My birthday was last February 23. I didn’t want to be self-serving and post simply because I was celebrating a birthday, but I did give myself a gift (or rather, a chore). I bought myself a planner (which I didn’t use much anyway); in addition, I promised myself, in the attempt to protract my life, to eat more healthily, to exercise everyday and simply to suck the marrow out of my temporal life. As a result, my decreased viewing time with regard to anime became almost infinitesimal. It didn’t really matter to me much: I had severed connections with some of my closest online buddies for quite a while (a shoutout to people like Ken, meganeshounen and koro), and I did not read other writers’ blogs (except some posts written by IKnight and Cameron).

I will go gay for Mitsuuru
I don’t know if this is quite obvious, but watching anime wastes time quite well. Even with just following two series, one hour a week can be used for a lot of exercises already, or a lot of done homework. I’m not degrading anime, but being more intercalated with reality the realization simply came to me.
One thing, however, made me want to immerse myself immediately in the world of anime once again. This was the gender-reversal, or gender-bending of the characters of Haruhi Suzumiya. I know I’ve been terribly late for the party, but I found the idea to be simply marvelous. Haruki attracts me more as a character than Haruhi does simply because it feels so right: aggressiveness and impulsiveness are traits that are predominantly masculine in nature. In the movies we have John Rambo or Chuck Norris dive in nigh-impossible situations with little regard for their own safety: in anime we have Son Goku and the different Saiyans destroying worlds because of sheer impulse and aggression.
But as much as I would like to peg cynicism and acerbic wit as strengths of men as well, it would be no fun to watch Haruki and Kyon making out, would it? (It would probably be fun for the yaoi fangirls of the world, but for the most part homosexuality is looked upon as an aberration. It can be seen in the reactions of regular people watching the intimate scenes of Brokeback Mountain.)

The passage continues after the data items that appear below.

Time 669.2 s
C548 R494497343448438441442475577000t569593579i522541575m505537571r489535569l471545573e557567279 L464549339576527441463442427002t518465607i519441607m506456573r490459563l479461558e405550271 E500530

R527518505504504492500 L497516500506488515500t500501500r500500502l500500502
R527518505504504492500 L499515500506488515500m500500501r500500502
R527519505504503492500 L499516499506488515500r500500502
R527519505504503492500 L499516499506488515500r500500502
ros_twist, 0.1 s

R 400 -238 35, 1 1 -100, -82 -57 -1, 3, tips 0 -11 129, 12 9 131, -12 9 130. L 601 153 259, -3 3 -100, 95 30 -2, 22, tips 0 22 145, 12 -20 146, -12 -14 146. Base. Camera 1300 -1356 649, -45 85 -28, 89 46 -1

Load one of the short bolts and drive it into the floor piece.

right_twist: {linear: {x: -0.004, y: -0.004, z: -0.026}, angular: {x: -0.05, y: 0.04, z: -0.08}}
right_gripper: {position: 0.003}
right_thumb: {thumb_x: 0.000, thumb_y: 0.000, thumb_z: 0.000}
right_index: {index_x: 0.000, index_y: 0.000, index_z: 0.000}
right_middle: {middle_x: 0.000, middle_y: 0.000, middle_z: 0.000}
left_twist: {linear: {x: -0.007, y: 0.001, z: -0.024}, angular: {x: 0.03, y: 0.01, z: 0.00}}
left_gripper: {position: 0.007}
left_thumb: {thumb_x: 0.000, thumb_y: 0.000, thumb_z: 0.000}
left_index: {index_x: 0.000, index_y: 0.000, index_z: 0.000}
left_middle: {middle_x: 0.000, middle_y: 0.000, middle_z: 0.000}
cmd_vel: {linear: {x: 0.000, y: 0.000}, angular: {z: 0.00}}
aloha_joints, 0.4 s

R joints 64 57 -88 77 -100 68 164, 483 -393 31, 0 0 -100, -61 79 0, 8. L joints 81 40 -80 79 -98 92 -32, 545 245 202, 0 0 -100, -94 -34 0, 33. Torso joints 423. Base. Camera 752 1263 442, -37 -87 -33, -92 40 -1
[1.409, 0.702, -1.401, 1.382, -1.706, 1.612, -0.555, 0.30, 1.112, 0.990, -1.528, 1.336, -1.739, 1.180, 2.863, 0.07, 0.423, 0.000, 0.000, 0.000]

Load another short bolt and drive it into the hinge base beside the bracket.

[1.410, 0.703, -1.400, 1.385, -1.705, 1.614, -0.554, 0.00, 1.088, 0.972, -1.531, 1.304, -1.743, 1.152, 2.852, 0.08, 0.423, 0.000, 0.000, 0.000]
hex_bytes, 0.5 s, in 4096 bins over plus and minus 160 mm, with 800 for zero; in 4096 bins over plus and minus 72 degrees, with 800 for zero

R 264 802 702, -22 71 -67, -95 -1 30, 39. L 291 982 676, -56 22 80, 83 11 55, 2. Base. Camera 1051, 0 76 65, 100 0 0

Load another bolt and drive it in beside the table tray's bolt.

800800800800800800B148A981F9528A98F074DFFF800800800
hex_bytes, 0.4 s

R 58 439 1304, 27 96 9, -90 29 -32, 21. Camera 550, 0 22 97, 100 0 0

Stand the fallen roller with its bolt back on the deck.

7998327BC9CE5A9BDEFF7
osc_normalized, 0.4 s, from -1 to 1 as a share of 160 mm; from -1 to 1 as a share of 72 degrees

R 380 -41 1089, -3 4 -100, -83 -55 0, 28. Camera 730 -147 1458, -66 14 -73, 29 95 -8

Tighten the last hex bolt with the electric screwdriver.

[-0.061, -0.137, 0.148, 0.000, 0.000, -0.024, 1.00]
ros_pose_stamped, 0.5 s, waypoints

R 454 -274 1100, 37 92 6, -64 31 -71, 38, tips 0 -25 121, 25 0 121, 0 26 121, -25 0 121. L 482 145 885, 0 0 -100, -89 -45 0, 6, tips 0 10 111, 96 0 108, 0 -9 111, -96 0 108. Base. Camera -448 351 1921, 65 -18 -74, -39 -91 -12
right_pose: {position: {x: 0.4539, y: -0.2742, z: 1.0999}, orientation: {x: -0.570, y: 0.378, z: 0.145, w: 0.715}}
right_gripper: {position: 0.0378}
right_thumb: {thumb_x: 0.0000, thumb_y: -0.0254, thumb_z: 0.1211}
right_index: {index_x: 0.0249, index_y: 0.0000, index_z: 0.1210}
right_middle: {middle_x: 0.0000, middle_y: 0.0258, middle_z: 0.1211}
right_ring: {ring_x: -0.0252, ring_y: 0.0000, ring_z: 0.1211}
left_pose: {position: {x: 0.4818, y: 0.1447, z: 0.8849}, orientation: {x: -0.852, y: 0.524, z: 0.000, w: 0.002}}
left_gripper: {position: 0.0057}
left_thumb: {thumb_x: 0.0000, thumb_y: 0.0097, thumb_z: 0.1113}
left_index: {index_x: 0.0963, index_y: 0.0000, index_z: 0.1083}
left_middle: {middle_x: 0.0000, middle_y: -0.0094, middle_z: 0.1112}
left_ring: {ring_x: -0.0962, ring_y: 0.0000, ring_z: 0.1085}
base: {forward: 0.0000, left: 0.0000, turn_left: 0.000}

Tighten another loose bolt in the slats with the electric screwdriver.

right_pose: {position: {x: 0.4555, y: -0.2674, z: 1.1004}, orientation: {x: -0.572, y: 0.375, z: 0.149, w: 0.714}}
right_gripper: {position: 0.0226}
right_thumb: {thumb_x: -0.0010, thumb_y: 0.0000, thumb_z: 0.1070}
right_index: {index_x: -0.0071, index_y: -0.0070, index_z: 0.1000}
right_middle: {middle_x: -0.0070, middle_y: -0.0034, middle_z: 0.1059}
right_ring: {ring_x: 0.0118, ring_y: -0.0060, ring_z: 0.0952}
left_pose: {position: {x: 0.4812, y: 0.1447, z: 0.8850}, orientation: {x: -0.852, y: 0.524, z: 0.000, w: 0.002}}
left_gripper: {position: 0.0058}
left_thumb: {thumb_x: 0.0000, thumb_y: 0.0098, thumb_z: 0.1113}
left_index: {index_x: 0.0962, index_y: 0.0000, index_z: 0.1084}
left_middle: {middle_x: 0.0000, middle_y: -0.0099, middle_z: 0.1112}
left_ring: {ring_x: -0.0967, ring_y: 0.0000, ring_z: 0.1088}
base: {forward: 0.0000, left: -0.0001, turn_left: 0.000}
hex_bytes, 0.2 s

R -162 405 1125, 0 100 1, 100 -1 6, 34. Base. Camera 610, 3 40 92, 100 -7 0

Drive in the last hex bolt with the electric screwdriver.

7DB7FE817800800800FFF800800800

Kyonko also brings something new to the table. Society has noticed and has transformed itself in such a way that aggression in women as well as impulsiveness is no longer viewed as something abnormal. Women have become more and more empowered over the years; some women even attest that they are better than men. Satire and vitriol, however, remains firmly dominated by men (especially in literature). From the ramblings of Celine to the House of Leaves, it has always been a man’s game. Seeing Kyonko, who is Kyon but embodied in a girl, in action, would be truly a novelty. And this, I wager, would make the alternate universe of Haruki Suzumiya, Kyonko, Asahina Mitsuuru, Nagato Yuuki and Itsuko a lot more colorful than the world of Haruhi Suzumiya.